August 12, 2013 Orecchiette pasta with sautéed Chantrelle and Porcini mushrooms with purslane and grilled steak.

August 12, 2013 Orecchiette pasta with sautéed Chanterelle and Porcini mushrooms with purslane and grilled steak.

Suzette got inspired to make a dish with the lovely Wild Porcini and Chanterelle mushrooms we had bought at the Taos Farmers’ Market on Saturday.

She had found a recipe for making Orecchiette (singular, orecchietta), from orecchio (ear) + etto (small)) is a kind of home-made pasta typical of Puglia or Apulia, a region of southern Italy. Its name comes from its shape, which reminds one of a small ear.
She went by the Coop to buy some semolina flour and made the pasta dough while I sliced three porcini and a small handful of chantrelles.  After letting the pasta dough rest for thirty minutes, Suzette cut strips of pasta and rolled them into long tubes of pasta and we cut them into ¾ inch long pieces and flattened one end with a knife and then using our fingers pushed the pasta into small ear shaped pieces.

Then we heated water and put butter and olive oil into a large skillet to sauté the mushrooms and started heating the grill outside to grill the ribeye steak and went to the driveway to gather a large handful of purslane.  After cleaning and plucking the leaves from the stalks of purslane we put the slices of mushroom in the hot large skillet and began to sauté them.  Then Suzette began to grill the steak.
After about fi minutes we added the purslane to the skillet with the mushrooms.

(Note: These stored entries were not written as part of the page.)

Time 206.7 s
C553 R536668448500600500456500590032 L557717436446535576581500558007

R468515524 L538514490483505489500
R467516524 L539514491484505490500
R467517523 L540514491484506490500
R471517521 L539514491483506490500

After about fifteen minutes the mushrooms and the purslane were cooked and began to brown and steak was cooked to medium rare.

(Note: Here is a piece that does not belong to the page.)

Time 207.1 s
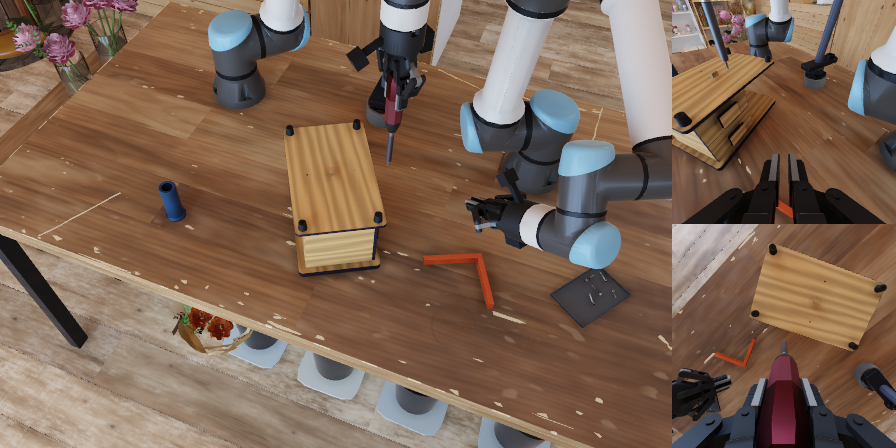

I wanted an interesting bottle of wine so I fetched a bottle of 2001 Villa Antinori that had been given to us for my 60th birthday by Ranne and Margo Miller. The back label indicated that the wine was “60% Sangiovese, 20% Cabernet Sauvignon, 15% Merlot and 5% Syrah grapes, coming from the Antinori Vineyards in Tuscany.  The wine is refined for 12 months in oak casks followed by further 8 months in bottle prior to release.”  And I should add and 10 years in my cellar.  Needless to say the wine was terrific providing a huge mouthful of grape flavor that went well with the delicate wild mushrooms and strong steak flavor.